I want to make sure correct expectations are set when sitting down to code a strategy.

It's all very well diving in and learning MQL but I think a lot of people could be wasting a lot of time, without learning the finer points of requirements capturing and code construction?

I am talking about representation of simple trading concepts in an EA. This requires those concepts to be verbalised. As much as some traders talk about instinct, other will understand you need a quantifiable, repeatable mathematical edge.

It just so happens that the brain is extremely well adapted to converting complex behaviour/decisions into "instinct" over time, at which point it becomes difficult for the human expert trader to verbalise it, thus it will not get captured in the EA.

Think about catching a ball, (our brains dont really do the maths on any concious level, however a robot will have to do the maths).

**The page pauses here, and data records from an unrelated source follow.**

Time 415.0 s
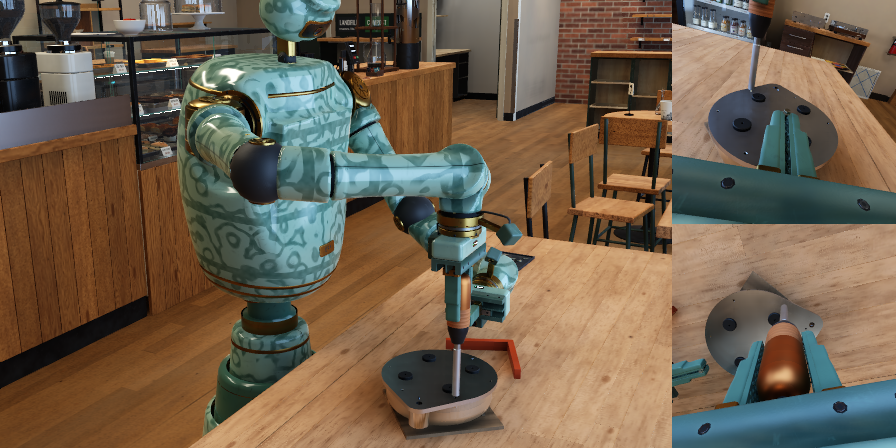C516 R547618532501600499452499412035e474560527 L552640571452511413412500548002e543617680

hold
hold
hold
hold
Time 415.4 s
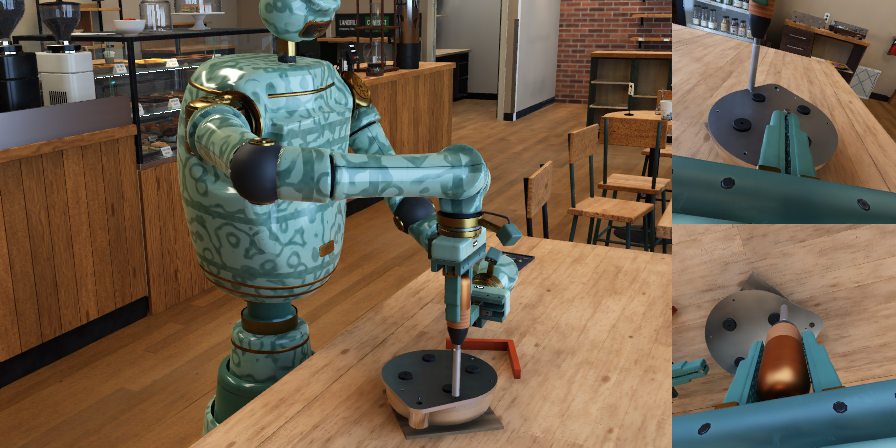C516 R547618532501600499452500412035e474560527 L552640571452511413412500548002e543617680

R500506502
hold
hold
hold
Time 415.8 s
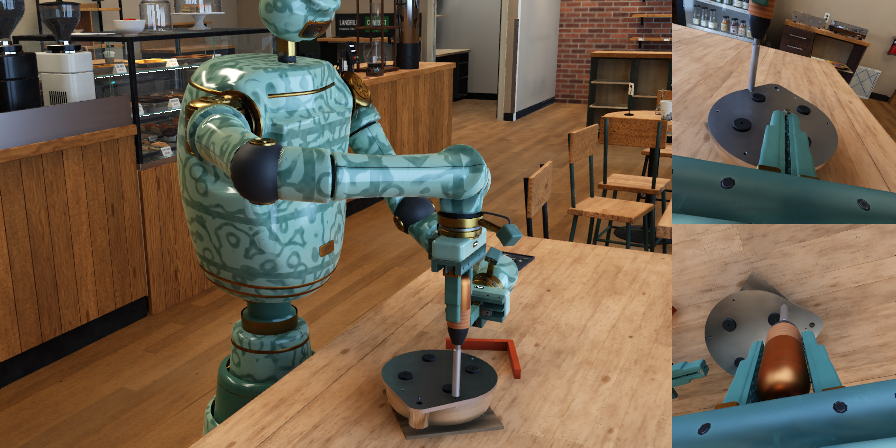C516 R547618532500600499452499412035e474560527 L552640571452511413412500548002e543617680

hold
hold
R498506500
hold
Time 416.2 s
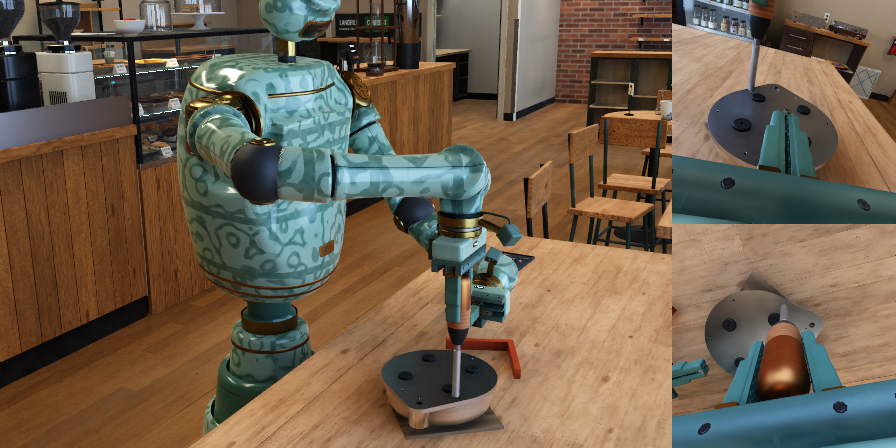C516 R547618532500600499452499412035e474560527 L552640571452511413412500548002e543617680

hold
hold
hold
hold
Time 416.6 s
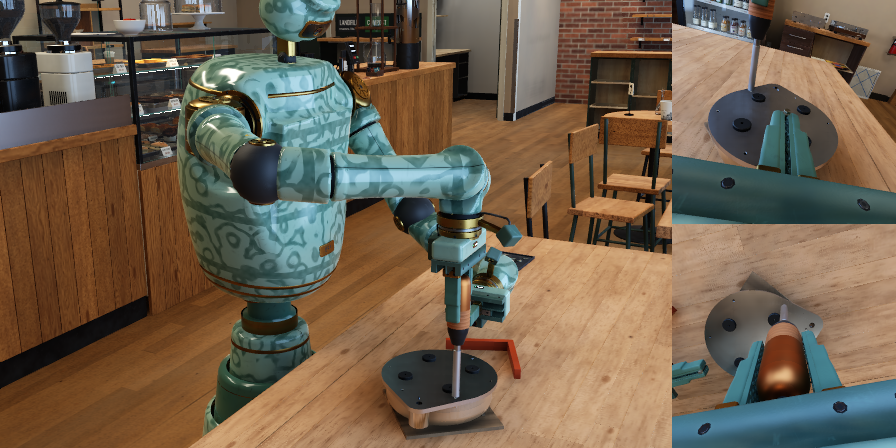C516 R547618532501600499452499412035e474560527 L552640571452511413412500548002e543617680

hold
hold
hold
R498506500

Pattern matching is not rocket science or advanced AI (its present in Photoshop and similar), but although infants can do it, it does require more advanced coding to implement programatically.


This is not AI as such, but there are two issues:

1) fully expressing a simple strategy/algorithm will often involve an implementation algorithm that appears more complex than the real world problem - eg selecting a trend line, catching a ball. Non-coders dont really care about this complexity nor often understand the need for it.

2) over time traders will often internalise a lot of very subtle heuristics that at one time they had explicitly learned - they then call this their gut, instinct etc. Its is very hard for them to recall and verbalise these things, and in light of the above point, even when they do it results in a complicated implementation.